I bowed to her and sat down at the next table. I noticed she was nursing a bock and ordered one myself. The situation seemed to call for a certain boldness and I said in French, ‘We are both quite far from home, mademoiselle, aren’t we?’
She tossed her head irritably. ‘Je ne parle pas français.’
Her accent, with its flat mouthed vowels, was unmistakably North American.
‘Excuse me,’ I said in English, ‘I was saying we were some way from home. I didn’t realize it was more than 3,000 miles.’
She looked startled, then a timid smile broke over her face.
‘I’ve been trying to speak to you for the past two weeks,’ I went on. ‘I’d like to be friends with you.’
She said nothing. I looked at her deep black eyes, the plump curve of her cheek, the small blue-white teeth, the sulky preRaphaelite mouth. Before I could continue, however, her whole personality almost visibly altered: she was suddenly someone else—younger, more defenceless.
‘I’m in a bad temper tonight. I’m sorry.’
‘Let’s have another bock. And would you like a cigarette?’
‘Please.’
‘Here we are in Monte Carlo, the haunt of vice and sophistication, the world of E. Phillips Oppenheim. Let’s pretend we’re two old Riviera hands. Beer, cigarettes, the Café de Paris, a summer night—’
‘Sure. Damn the expense. Give the canary another seed.’
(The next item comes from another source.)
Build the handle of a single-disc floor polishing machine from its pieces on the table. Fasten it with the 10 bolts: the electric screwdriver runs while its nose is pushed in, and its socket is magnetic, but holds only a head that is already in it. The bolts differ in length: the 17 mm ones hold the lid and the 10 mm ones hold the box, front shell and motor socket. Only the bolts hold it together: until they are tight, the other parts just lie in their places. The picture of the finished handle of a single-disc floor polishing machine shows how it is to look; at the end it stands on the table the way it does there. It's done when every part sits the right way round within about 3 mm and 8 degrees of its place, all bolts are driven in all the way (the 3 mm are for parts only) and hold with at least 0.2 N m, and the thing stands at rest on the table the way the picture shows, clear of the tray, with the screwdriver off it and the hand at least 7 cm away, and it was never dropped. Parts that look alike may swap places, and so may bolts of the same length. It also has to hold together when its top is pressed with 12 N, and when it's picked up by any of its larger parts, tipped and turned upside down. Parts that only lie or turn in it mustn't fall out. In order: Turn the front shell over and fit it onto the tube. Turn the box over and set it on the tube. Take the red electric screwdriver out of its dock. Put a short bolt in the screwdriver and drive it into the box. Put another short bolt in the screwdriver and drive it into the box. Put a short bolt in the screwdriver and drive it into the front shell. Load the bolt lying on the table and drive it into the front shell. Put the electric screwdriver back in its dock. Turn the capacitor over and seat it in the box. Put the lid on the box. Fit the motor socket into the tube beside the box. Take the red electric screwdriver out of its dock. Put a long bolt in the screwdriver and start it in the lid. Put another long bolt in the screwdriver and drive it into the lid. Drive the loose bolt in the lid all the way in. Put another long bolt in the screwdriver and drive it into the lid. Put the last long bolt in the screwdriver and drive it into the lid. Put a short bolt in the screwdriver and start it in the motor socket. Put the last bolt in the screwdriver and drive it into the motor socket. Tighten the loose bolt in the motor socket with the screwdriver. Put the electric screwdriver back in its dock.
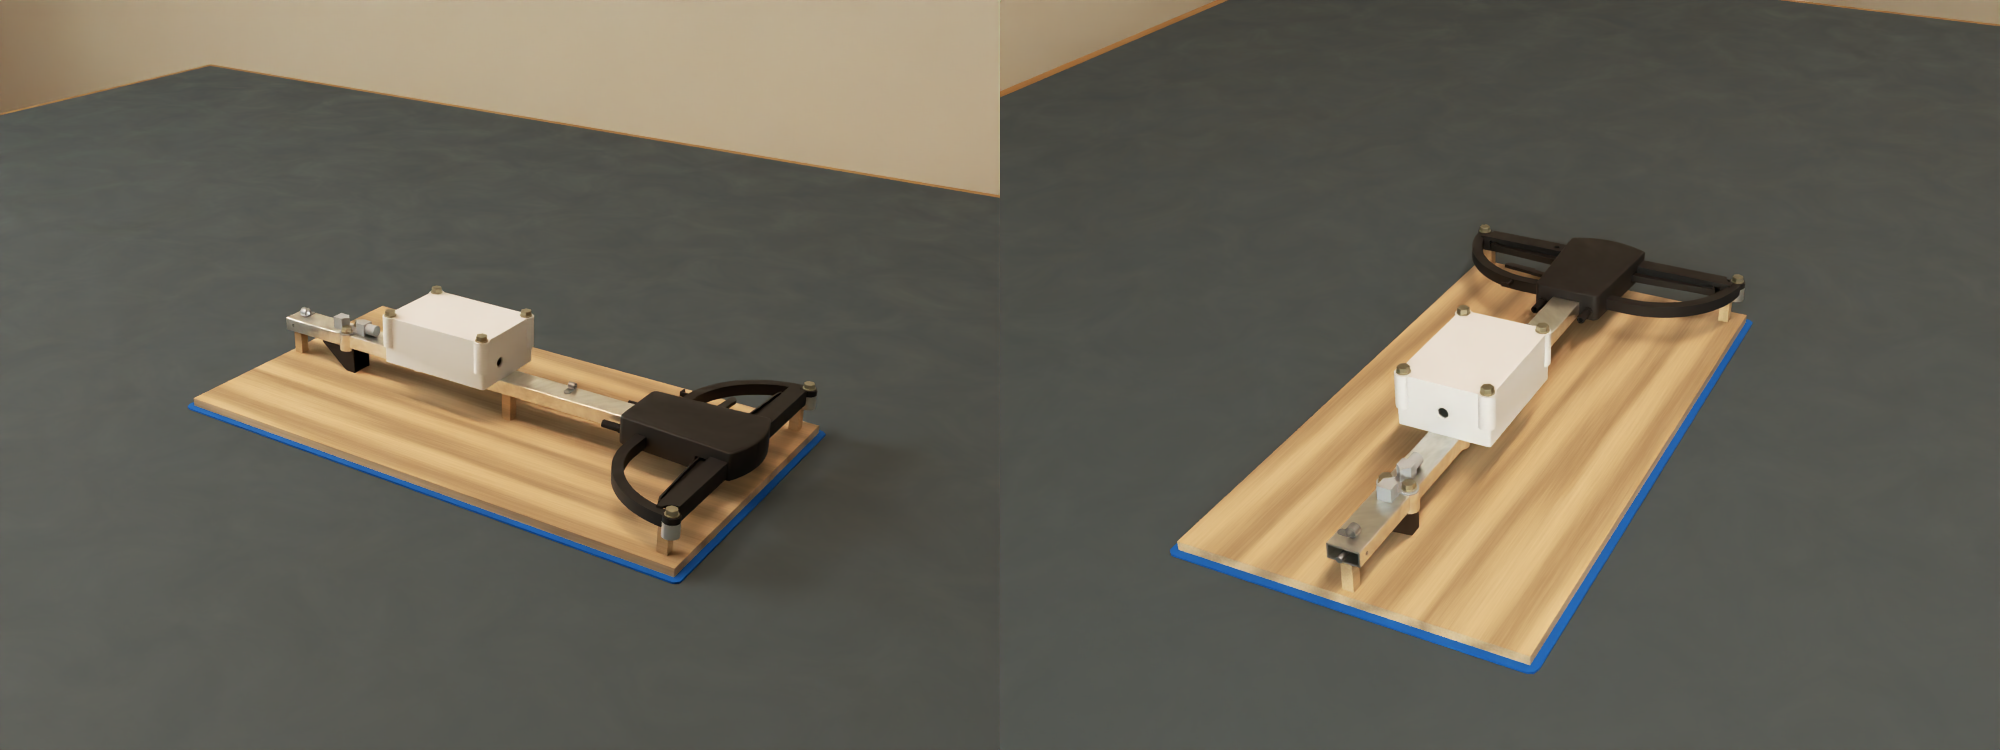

‘No wisecracks. We don’t have to do that—with the Mediterranean sky, these lights and the moon. Think, at this moment we could be creating memories to last us for the rest of our lives. Or if you want to, look at the famous Casino: isn’t it like a yellow Easter egg tied up with plaster ribbons?’
Her voice broke suddenly. ‘I came all the way here from Nice and they wouldn’t let me in. The little bastard at the door said I was too young.’
‘He told me the same thing.’
‘No! Then we’re in the same boat.’
‘Tell me your name.’
‘I’m Stanley Dahl. A Canadian. From Winnipeg.’
‘I’m Canadian, too. From Montreal.’
‘I thought you were a Scandinavian—so tall and so fair.’
We sat in a rapturous silence looking at the moon. Behind us the string orchestra was playing something by Kreisler. I had the feeling of having picked up a stray kitten which I already loved and could not bear to part with.
‘Here’s your party,’ she said. ‘Go back to your table now.’
‘Come and meet them.’
Ethel Moorhead and Stanley liked each other at once. Their mutual attraction must have been due to a common shyness and sincerity, for there was nothing else to unite them. Ethel was also in high good humour from her success at the roulette-table: she had won heavily but did not say how much.
‘We were both lucky tonight,’ she said to me. ‘Your sixth transversal paid off on the second roll. That means I owe you 275 francs.’
‘But you weren’t supposed to try it twice for me. I really owe you twenty-five francs.’
‘I’ve already deducted that from your share of the six hundred I won,’ she said firmly, pushing the money at me. ‘And now all of you have just time to take me home, have a nightcap there and catch the last bus to Nice.’
Bob fell asleep on the bus and I held Stanley’s hand all the way back to Nice. The bus dipped and rose as we hurled onwards in the darkness. The Mediterranean, glimpsed every now and then, was dashed with yellow moonlight. Stanley’s rough hand rested in mine like a small antediluvian sea-shell. When I kissed her, just as we lurched around the Quai de Beauté in the old port, I thought she was sleeping and insensible, but the cool ring of her lips was no less beautiful for being unresponsive.